Similar dismissive arguments were made for the apparent irrational valuations of Amazon, Tesla, Uber and others; then those companies began making billions. Uber lost money for 15 years, until making a billion dollars profit for 2023. The business model of raising billions in the attainment of this critical mass, has proven to work. Or in math/physics parlance, it’s like there is a phase shift or transition where a company that was otherwise losing money many years, at the flip of a switch, starts making billions.
5. Sam was right. FTX creditors should be seeing red for getting such a raw deal. As a consequence of the liquidation of the remaining assets of FTX following the arrest of Sam Bankman-Fried, FTX’s 8% stake in Anthropic, acquired for $500 million in 2022, was sold for just $900 million in March 2024. The timing could not have been worse.
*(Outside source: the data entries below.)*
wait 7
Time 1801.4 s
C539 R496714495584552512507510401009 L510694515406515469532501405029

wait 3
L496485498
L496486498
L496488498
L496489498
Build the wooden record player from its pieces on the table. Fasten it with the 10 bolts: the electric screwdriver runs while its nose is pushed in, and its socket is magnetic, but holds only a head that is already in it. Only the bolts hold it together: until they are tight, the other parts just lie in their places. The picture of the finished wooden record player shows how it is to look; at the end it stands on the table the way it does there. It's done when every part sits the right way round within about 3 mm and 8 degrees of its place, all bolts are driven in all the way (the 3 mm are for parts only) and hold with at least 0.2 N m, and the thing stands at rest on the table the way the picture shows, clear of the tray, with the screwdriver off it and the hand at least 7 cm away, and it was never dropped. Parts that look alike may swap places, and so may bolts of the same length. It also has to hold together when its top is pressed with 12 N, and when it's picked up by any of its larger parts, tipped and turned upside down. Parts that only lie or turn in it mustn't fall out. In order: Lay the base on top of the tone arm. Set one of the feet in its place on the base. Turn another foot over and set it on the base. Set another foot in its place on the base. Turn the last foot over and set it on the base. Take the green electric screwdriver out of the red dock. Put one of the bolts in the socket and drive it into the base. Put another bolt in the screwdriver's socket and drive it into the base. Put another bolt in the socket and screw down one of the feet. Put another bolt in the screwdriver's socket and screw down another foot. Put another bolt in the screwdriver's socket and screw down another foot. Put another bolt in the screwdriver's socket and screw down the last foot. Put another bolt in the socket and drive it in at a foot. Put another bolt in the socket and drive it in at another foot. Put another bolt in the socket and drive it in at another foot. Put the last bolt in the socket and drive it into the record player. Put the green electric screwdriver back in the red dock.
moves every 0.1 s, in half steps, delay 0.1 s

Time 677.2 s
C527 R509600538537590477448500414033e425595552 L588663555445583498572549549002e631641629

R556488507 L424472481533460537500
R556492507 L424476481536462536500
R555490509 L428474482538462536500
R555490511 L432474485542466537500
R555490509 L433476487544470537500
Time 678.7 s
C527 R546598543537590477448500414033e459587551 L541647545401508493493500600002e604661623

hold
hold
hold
The FTX bankruptcy trustee forfeited $10-19 billion in potential profits by selling the Anthropic stake too early.
Following his arrest and extradition, SBF maintained his innocence, insisting that FTX still had sufficient funds. I believed him, even when nearly everyone else was convinced he was lying and that FTX had no assets left. By January 2023, $5 billion had already been recovered. Eventually, all FTX creditors were repaid in full–albeit at 2022 valuations–just as Sam had insisted. Technically, he hadn’t lied about FTX having the money. The collapse was set off when CZ’s tweets triggered a run on FTX’s assets at the worst possible moment, compounded by the platform’s own mismanagement and fraud.
From both a game-theoretic and legal standpoint, it made little sense for him to lie outright about something that could be easily verified. In high-stakes cases, even defendants facing severe charges typically remain silent rather than make unverifiable claims. And yet, billions were eventually recovered and distributed to creditors as he had promised. Sometimes, the person most responsible for the disaster is also the one most capable of fixing it. Instead, the FTX bankruptcy trustee made $1 billion in fees while creditors got in hindsight a poor deal.